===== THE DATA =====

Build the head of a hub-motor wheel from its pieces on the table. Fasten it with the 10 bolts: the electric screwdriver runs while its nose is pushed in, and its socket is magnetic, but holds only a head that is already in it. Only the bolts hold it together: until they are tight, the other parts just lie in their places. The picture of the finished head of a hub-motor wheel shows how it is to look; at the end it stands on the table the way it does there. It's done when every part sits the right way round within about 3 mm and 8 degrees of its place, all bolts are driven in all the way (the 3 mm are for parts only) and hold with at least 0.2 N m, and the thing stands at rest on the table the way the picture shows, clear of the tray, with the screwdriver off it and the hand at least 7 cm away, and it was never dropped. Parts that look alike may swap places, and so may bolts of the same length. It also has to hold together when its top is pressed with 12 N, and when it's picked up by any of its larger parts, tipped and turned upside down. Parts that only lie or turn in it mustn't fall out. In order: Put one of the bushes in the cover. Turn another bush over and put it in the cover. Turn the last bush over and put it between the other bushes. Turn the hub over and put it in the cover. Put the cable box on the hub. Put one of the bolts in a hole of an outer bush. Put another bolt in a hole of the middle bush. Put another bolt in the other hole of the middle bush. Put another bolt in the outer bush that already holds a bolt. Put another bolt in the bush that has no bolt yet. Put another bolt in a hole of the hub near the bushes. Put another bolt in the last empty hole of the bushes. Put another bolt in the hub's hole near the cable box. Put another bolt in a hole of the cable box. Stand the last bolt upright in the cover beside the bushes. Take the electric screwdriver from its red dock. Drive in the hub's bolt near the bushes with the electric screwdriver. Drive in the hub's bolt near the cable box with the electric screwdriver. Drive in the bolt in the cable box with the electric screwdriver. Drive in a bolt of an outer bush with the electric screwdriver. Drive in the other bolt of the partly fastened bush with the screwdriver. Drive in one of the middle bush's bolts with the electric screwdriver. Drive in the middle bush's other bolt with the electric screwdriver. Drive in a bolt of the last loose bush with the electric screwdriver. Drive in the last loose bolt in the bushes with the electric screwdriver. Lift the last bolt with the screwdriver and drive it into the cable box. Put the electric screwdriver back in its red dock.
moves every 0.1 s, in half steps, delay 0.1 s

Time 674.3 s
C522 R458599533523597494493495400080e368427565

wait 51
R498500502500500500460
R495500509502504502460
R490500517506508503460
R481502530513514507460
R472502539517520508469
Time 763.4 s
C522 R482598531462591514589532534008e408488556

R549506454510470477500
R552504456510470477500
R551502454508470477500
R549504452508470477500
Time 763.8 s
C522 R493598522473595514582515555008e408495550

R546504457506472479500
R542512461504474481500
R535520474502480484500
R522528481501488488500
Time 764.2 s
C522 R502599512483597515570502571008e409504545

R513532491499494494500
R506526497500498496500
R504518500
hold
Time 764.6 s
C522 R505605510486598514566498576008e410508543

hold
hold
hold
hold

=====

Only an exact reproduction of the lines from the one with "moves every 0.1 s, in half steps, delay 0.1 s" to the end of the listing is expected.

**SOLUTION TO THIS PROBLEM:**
moves every 0.1 s, in half steps, delay 0.1 s

Time 674.3 s
C522 R458599533523597494493495400080e368427565

wait 51
R498500502500500500460
R495500509502504502460
R490500517506508503460
R481502530513514507460
R472502539517520508469
Time 763.4 s
C522 R482598531462591514589532534008e408488556

R549506454510470477500
R552504456510470477500
R551502454508470477500
R549504452508470477500
Time 763.8 s
C522 R493598522473595514582515555008e408495550

R546504457506472479500
R542512461504474481500
R535520474502480484500
R522528481501488488500
Time 764.2 s
C522 R502599512483597515570502571008e409504545

R513532491499494494500
R506526497500498496500
R504518500
hold
Time 764.6 s
C522 R505605510486598514566498576008e410508543

hold
hold
hold
hold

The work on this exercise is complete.